Title of the dataset:
Origin and evolution of the cannabinoid oxidocyclase gene family

Creators:
Robin van Velzen
Michael Eric Schranz

Related publication:
Origin and evolution of the cannabinoid oxidocyclase gene family

Description:
Sequence alignments and associated phylogenetic gene trees of Berberine bridge enzyme gene family protein sequences and cannabinoid oxidocyclase gene familie DNA sequences.

Keywords:
Cannabis sativa L.
Gene family analysis
Phylogenetic analysis
DNA sequence alignment
Protein sequence alignment
Berberine-bridge enzyme
Evolution

This dataset contains the following files:
Fig.2_alignment.fasta
Fig.2_tree.newick
Fig.3_alignment.fasta
Fig.3_tree.newick
Fig.S1_alignment.fasta
Fig.S1_tree.newick
Fig.S2_alignment.fasta
Fig.S2_tree.newick

Explanation of variables: 
File names refer to the corresponding figures in the manuscript, the data type (alignment or tree), and the data format (.fasta or .newick).
Data associated with Fig.2 are based on selected Eurosid Berberine bridge enzyme gene family protein sequences. 
Data associated with Fig. 3. are based on cannabinoid oxidocyclase gene family nucleotide sequences from whole-genome assemblies of Cannabis sativa cultivars ‘CBDRx’, ‘Finola’, ‘Jamaican Lion’, and a wild plant from Jilong, Tibet.
Data associated with Fig.
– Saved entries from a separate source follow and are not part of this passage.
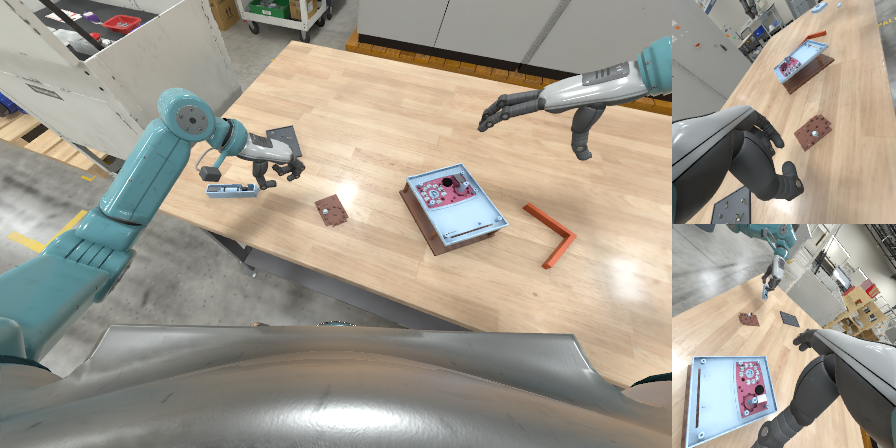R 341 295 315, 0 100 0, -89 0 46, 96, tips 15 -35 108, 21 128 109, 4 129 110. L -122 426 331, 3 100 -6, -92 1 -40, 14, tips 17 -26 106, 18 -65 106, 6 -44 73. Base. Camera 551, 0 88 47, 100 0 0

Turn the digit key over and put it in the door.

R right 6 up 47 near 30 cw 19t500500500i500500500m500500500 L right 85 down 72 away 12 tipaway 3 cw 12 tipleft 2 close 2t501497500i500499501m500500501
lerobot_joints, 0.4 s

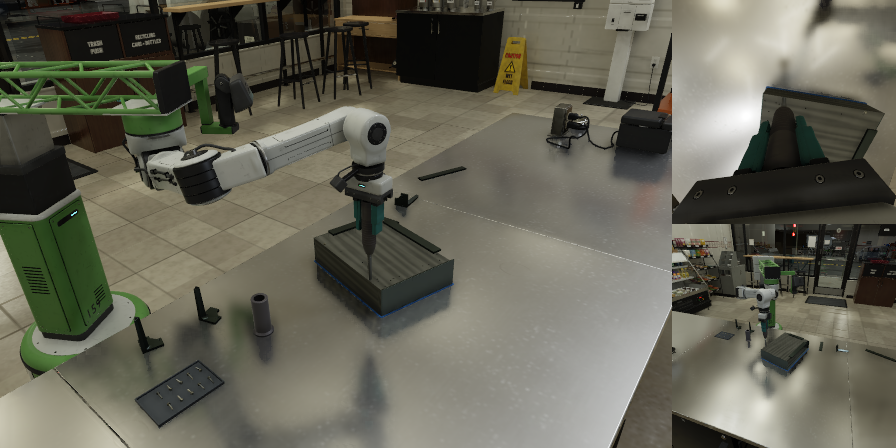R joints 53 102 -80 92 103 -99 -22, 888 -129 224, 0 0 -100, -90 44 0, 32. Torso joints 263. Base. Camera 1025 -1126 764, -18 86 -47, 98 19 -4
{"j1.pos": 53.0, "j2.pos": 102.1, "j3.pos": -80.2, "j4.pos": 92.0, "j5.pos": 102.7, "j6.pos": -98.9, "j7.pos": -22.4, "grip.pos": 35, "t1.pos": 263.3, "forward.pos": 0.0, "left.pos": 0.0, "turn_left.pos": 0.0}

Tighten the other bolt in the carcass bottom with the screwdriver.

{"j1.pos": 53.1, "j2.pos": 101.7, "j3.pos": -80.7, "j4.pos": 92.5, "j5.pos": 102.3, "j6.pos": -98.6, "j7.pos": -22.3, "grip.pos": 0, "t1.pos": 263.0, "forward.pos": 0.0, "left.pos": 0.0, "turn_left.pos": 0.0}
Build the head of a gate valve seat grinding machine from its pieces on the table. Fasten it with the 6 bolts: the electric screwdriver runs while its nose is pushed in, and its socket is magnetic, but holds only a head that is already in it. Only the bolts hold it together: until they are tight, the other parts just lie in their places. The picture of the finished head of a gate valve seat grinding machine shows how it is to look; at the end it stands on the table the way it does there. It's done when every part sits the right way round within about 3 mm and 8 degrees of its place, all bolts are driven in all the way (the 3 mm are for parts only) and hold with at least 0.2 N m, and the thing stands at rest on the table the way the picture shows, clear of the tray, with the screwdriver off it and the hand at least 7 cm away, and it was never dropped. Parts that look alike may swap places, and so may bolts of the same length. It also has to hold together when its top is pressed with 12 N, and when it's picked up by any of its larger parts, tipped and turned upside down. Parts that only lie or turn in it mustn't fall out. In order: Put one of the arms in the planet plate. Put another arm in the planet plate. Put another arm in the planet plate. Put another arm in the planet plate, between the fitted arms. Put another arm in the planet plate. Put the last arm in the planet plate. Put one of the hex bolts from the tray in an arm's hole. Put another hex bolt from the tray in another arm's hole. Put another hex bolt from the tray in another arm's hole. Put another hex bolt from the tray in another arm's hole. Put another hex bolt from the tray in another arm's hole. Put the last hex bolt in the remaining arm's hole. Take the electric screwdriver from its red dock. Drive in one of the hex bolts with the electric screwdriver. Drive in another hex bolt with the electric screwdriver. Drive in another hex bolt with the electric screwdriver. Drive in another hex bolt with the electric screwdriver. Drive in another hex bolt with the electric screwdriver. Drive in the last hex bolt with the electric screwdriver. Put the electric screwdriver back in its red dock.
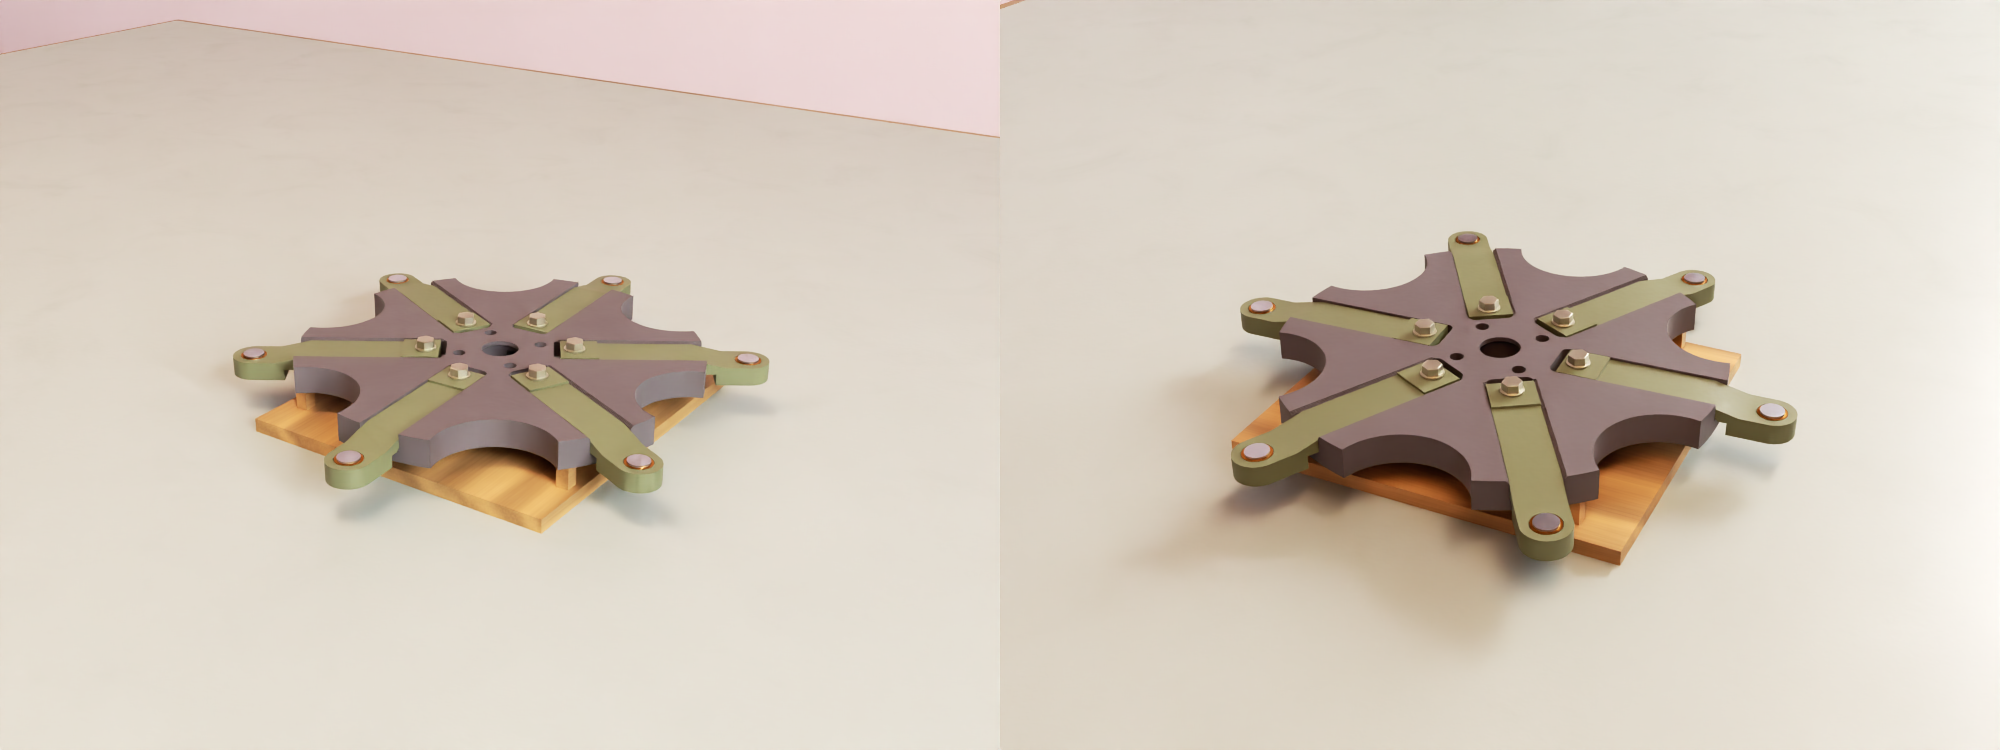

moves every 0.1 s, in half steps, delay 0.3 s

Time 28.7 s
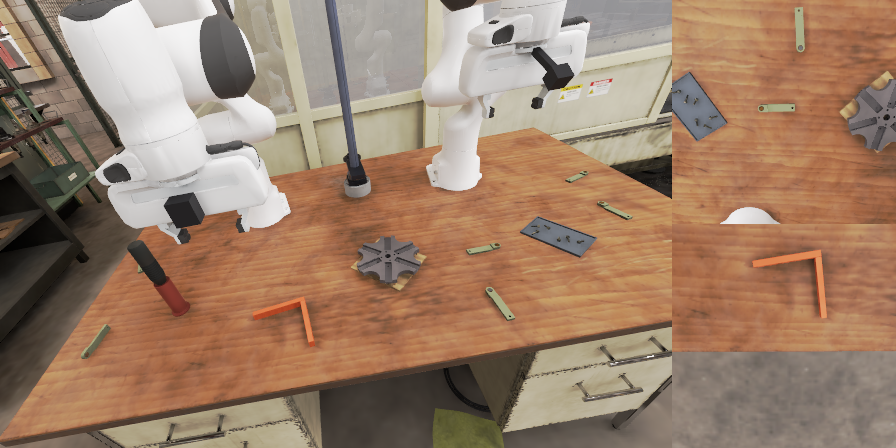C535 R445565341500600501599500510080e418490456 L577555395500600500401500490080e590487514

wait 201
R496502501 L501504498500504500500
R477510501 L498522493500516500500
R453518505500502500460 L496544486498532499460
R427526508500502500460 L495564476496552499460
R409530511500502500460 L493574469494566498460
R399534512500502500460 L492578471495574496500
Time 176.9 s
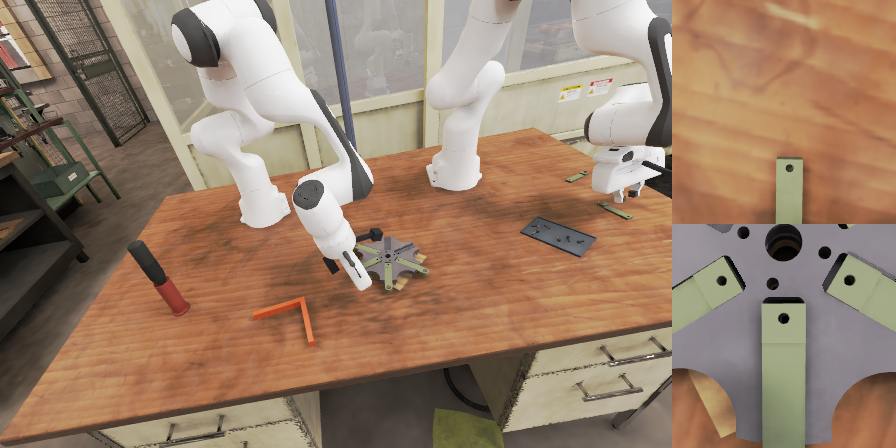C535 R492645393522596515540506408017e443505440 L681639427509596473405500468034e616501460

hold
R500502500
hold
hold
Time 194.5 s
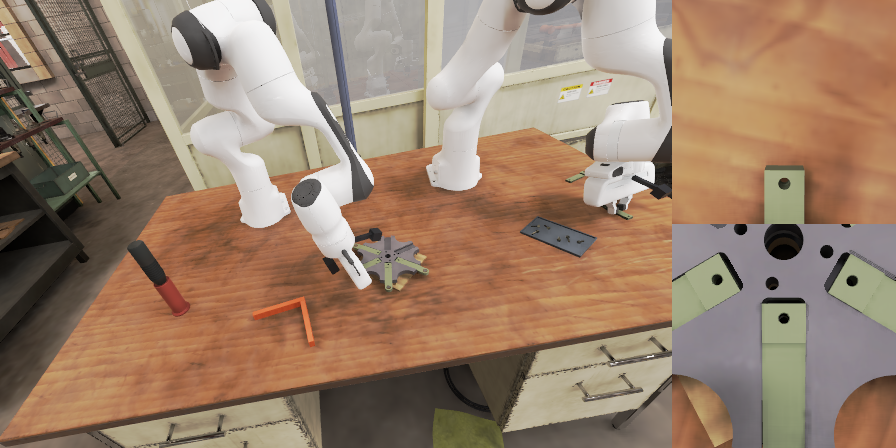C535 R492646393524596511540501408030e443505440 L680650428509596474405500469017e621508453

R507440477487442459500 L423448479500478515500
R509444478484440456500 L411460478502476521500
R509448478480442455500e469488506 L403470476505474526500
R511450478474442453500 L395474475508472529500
S1. are based on cannabinoid oxidocyclase gene family nucleotide sequences from nucleotide sequences from genbank accessions
Data associated with Fig. S2. are based on cannabinoid oxidocyclase gene family nucleotide sequences from whole-genome assemblies of Cannabis sativa cultivars ‘Cannatonic’, ‘Chemdog91’, ‘Jamaican Lion’ (father), ‘LA confidential’, and ‘Pineapple Banana Bubble Kush’ (PBBK). 
Sequence names include genbank accession numbers.

Methods, materials and software:
Multiple sequence alignments were generated with MAFFT v7.450 with automatic selection of appropriate algorithm, a gap open penalty of 1.26 and an offset value 0.123. For protein and nucleotide sequence datasets we used the BLOSUM62 and 100PAM scoring matrix, respectively. 
Optimal models of sequence evolution as determined using Modeltest-NG v.0.1.5 on XSEDE via the CIPRES gateway were WAG+I+G4 for the protein data set and GTR+I+G4 for all nucleotide data sets. Gene trees were reconstructed in a Bayesian framework using MrBayes v 3.2.6 implemented in Geneious Prime with a chain length of 2.2 million generations; sampling every 1000th generation; 4 heated chains with a temperature of 0.2. The first 200,000 generations were discarded as burnin.

This dataset is published under the CC BY-SA (Attribution ShareAlike) license.
This license allows reusers to distribute, remix, adapt, and build upon the material in any medium or format, so long as attribution is given to the creator.
If you remix, adapt, or build upon the material, you must license the modified material under identical terms.